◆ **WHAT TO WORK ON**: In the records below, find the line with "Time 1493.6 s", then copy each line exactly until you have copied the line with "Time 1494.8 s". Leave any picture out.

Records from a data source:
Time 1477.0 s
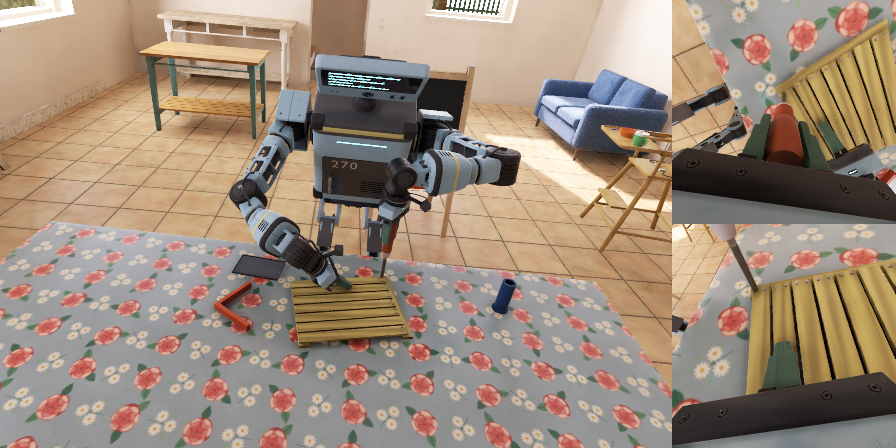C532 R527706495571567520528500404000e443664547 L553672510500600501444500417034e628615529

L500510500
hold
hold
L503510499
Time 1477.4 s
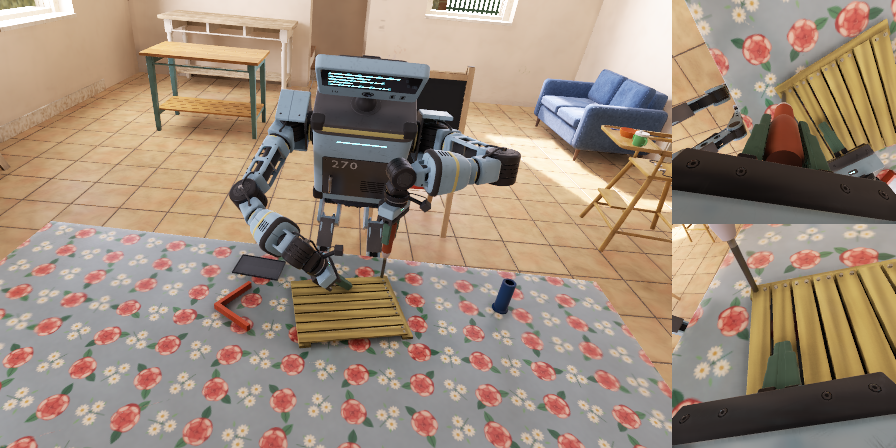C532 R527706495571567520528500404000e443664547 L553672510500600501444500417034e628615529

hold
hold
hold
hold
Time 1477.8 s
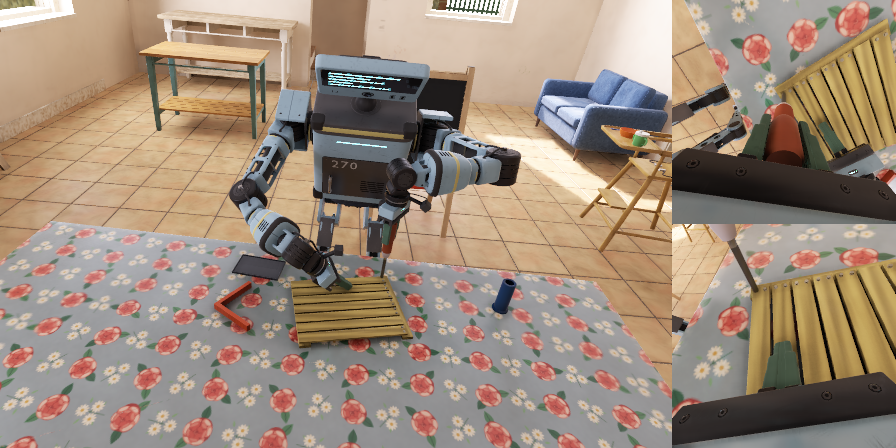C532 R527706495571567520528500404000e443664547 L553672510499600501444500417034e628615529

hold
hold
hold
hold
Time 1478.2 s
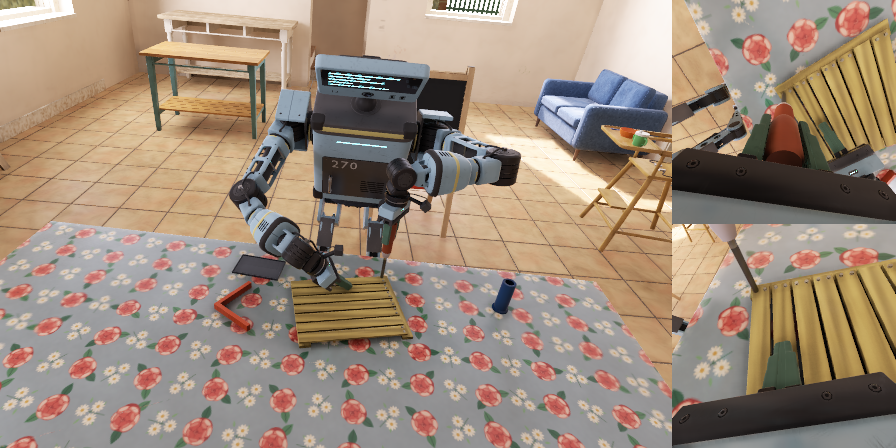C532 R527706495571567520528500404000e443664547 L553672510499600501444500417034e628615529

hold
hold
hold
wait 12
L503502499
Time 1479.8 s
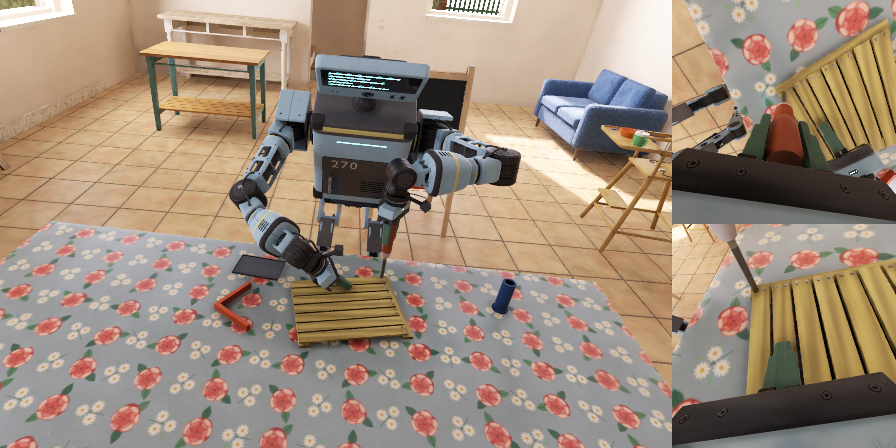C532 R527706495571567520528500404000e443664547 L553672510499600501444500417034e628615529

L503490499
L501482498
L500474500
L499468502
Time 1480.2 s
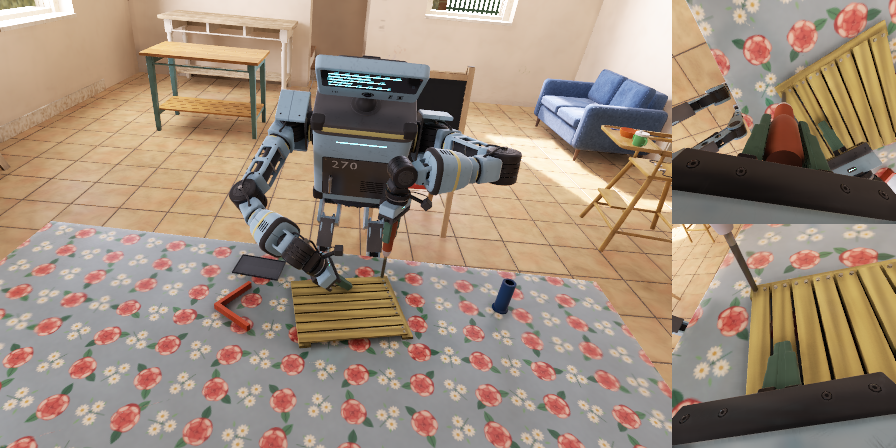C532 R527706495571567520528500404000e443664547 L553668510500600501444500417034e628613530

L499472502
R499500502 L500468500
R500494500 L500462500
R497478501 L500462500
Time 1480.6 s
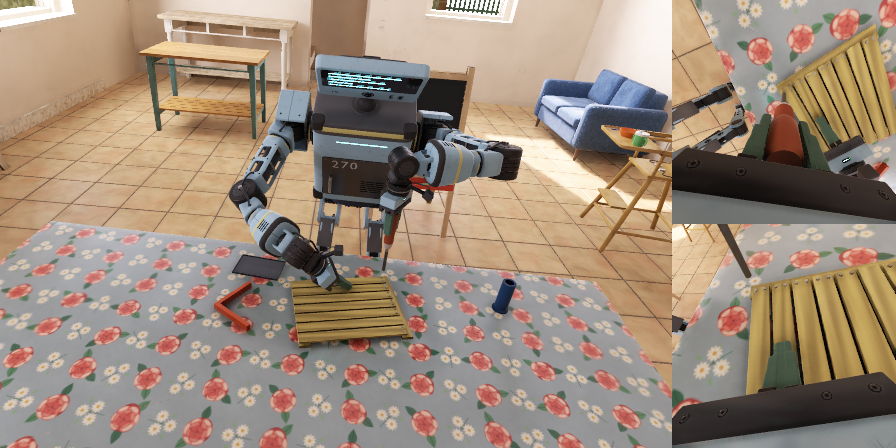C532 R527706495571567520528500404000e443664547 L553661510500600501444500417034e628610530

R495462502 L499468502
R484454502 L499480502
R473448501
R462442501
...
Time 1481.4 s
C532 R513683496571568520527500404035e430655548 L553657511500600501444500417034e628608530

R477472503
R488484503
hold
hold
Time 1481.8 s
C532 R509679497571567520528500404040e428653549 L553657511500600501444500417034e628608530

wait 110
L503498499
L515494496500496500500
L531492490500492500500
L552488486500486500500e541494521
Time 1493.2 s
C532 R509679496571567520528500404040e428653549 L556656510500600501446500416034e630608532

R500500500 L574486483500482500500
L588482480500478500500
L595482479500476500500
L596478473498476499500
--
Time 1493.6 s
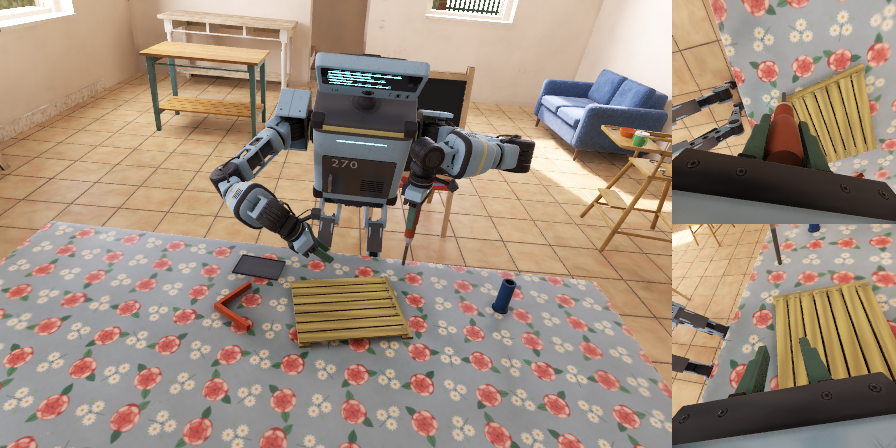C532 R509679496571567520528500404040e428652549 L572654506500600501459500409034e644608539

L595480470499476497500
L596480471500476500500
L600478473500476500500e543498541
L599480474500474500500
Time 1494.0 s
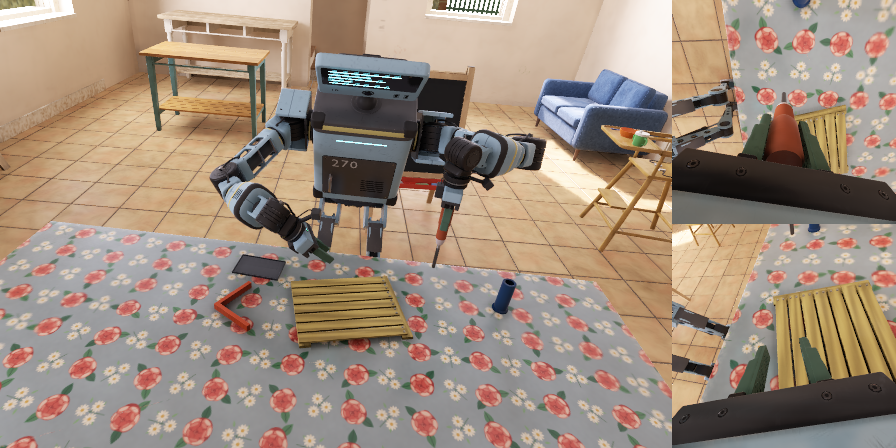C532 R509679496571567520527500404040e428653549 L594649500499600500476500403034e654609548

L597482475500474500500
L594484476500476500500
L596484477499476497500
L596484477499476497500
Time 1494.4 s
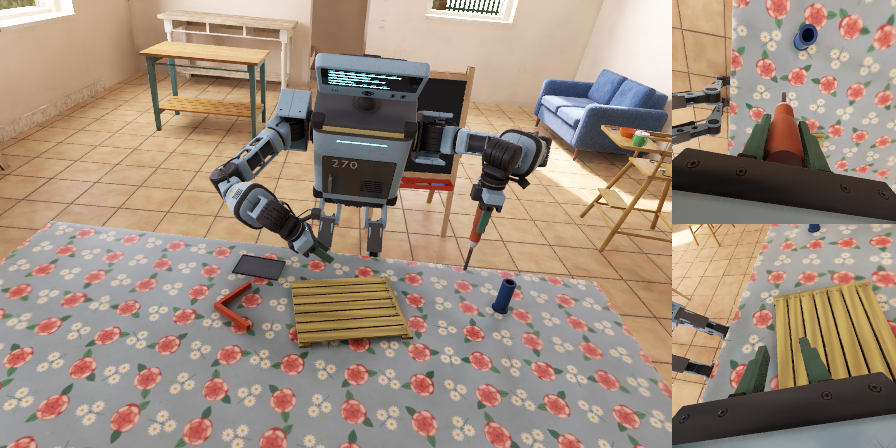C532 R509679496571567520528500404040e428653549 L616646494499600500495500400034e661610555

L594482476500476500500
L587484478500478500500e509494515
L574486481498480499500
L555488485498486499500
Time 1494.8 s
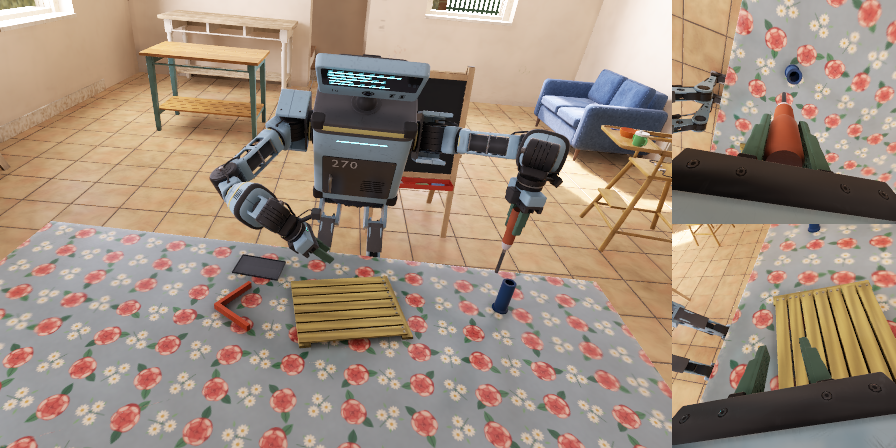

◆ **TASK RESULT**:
Time 1493.6 s
C532 R509679496571567520528500404040e428652549 L572654506500600501459500409034e644608539

L595480470499476497500
L596480471500476500500
L600478473500476500500e543498541
L599480474500474500500
Time 1494.0 s
C532 R509679496571567520527500404040e428653549 L594649500499600500476500403034e654609548

L597482475500474500500
L594484476500476500500
L596484477499476497500
L596484477499476497500
Time 1494.4 s
C532 R509679496571567520528500404040e428653549 L616646494499600500495500400034e661610555

L594482476500476500500
L587484478500478500500e509494515
L574486481498480499500
L555488485498486499500
Time 1494.8 s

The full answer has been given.